Tree TermsBefore you begin a serious study of trees, you should know some basic tree terminology. You can define a tree recursively as a data structure with a root node connected to zero or more subtrees. Trees are customarily drawn with the root node at the top, as shown in Figure 1. The tree in Figure 1 contains a root node labeled A, connected to two subtrees with roots B and C. The subtree with root B has a root node (B) connected to two subtrees with roots D and E. The trivial trees with roots C, D, and E are connected to no subtrees.
Figure 1: A Tree
The nodes in a tree are connected by links or branches. Each branch defines a parent-child relationship between the two nodes it connects. The upper node is the parent, and the lower node is the child.
The nodes along the path from a node to the root are the node’s ancestors. Conversely, if a node is another’s ancestor, that node is the ancestor’s descendant. For example, in Figure 1, nodes A and B are ancestors of node E. Nodes D and E are the descendants of node B.
The degree of a node is the number of children it has. The degree of the tree is the largest degree of any node.
Trees of degree 2 are called binary trees, and trees of degree 3 are sometimes called ternary trees. A leaf is a node with degree 0 (like nodes C, D, and E). All other nodes are called internal nodes.
A node’s height or depth in the tree is 1 plus the number of its ancestors. The height of the tree is the largest of the nodes’ heights. The tree in Figure 1 has degree 2 (nodes A and B each have two children) and height 3 (nodes D and E have height 3).
As you can see, tree terminology is a mishmash of words stolen from genealogy (parent, child, ancestor) and botany (branch, node, leaf).
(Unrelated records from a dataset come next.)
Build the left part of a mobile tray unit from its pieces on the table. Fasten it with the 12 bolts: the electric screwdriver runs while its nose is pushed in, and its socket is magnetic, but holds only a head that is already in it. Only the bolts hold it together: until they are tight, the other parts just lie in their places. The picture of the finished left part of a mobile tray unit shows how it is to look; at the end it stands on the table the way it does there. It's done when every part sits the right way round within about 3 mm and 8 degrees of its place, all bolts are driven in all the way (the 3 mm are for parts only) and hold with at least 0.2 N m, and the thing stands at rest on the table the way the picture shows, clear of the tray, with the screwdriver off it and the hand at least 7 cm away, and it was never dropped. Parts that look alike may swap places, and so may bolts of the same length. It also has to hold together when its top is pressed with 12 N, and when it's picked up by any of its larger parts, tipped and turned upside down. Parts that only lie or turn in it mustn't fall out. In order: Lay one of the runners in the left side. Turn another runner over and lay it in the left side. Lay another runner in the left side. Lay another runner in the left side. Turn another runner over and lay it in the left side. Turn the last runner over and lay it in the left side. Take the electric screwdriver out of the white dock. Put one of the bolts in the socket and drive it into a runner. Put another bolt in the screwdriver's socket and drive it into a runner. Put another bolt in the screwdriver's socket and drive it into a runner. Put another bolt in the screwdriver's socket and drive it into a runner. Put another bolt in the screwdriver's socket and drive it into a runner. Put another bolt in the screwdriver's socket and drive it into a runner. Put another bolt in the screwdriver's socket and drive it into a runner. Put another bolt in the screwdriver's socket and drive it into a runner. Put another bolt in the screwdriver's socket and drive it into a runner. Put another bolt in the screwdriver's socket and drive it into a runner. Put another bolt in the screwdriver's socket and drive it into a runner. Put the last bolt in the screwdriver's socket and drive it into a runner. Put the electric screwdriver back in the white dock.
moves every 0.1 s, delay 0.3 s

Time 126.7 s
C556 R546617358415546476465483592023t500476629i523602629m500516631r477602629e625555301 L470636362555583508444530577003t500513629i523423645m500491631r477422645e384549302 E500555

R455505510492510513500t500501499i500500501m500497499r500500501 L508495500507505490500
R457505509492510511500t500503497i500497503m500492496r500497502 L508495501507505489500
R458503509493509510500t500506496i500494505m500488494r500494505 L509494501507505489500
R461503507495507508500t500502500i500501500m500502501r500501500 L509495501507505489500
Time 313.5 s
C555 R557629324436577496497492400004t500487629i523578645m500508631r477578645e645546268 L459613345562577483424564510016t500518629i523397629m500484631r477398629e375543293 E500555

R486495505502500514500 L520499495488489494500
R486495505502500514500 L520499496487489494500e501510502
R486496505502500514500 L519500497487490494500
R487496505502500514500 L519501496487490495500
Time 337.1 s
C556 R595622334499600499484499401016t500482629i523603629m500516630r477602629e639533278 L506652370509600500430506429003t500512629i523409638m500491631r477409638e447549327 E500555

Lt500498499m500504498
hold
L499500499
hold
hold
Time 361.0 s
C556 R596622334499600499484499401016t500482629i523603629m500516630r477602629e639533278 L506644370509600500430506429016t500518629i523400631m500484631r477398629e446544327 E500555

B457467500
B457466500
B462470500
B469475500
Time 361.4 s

Building TreesIn Visual J++, you can build a tree using a node class. This class should define public variables to represent the node’s value and links to its children. The following code shows how a program might define a BinaryNode class. It defines a string data value and two references to child nodes:
// A binary node class.
private class BinaryNode
{
public String NodeValue;
public BinaryNode LeftChild;
public BinaryNode RightChild;
}Using the BinaryNode class, a program can build a small tree. Figure 2 shows code that builds a tree similar to the one shown in Figure 1.
// Make a tree like the one in
Figure 1.
private BinaryNode MakeTree()
{
BinaryNode root, child;
// Create the root node A.
root = new BinaryNode();
root.NodeValue = "A";
// Create node B.
child = new BinaryNode();
child.NodeValue = "B";
root.LeftChild = child;
// Create node C.
child = new BinaryNode();
child.NodeValue = "C";
root.RightChild = child;
// Create node D.
child = new BinaryNode();
child.NodeValue = "D";
root.LeftChild.LeftChild = child;
// Create node E.
child = new BinaryNode();
child.NodeValue = "E";
root.LeftChild.RightChild = child;
return root;
}
Figure 2: Code that builds the binary tree shown in Figure 1.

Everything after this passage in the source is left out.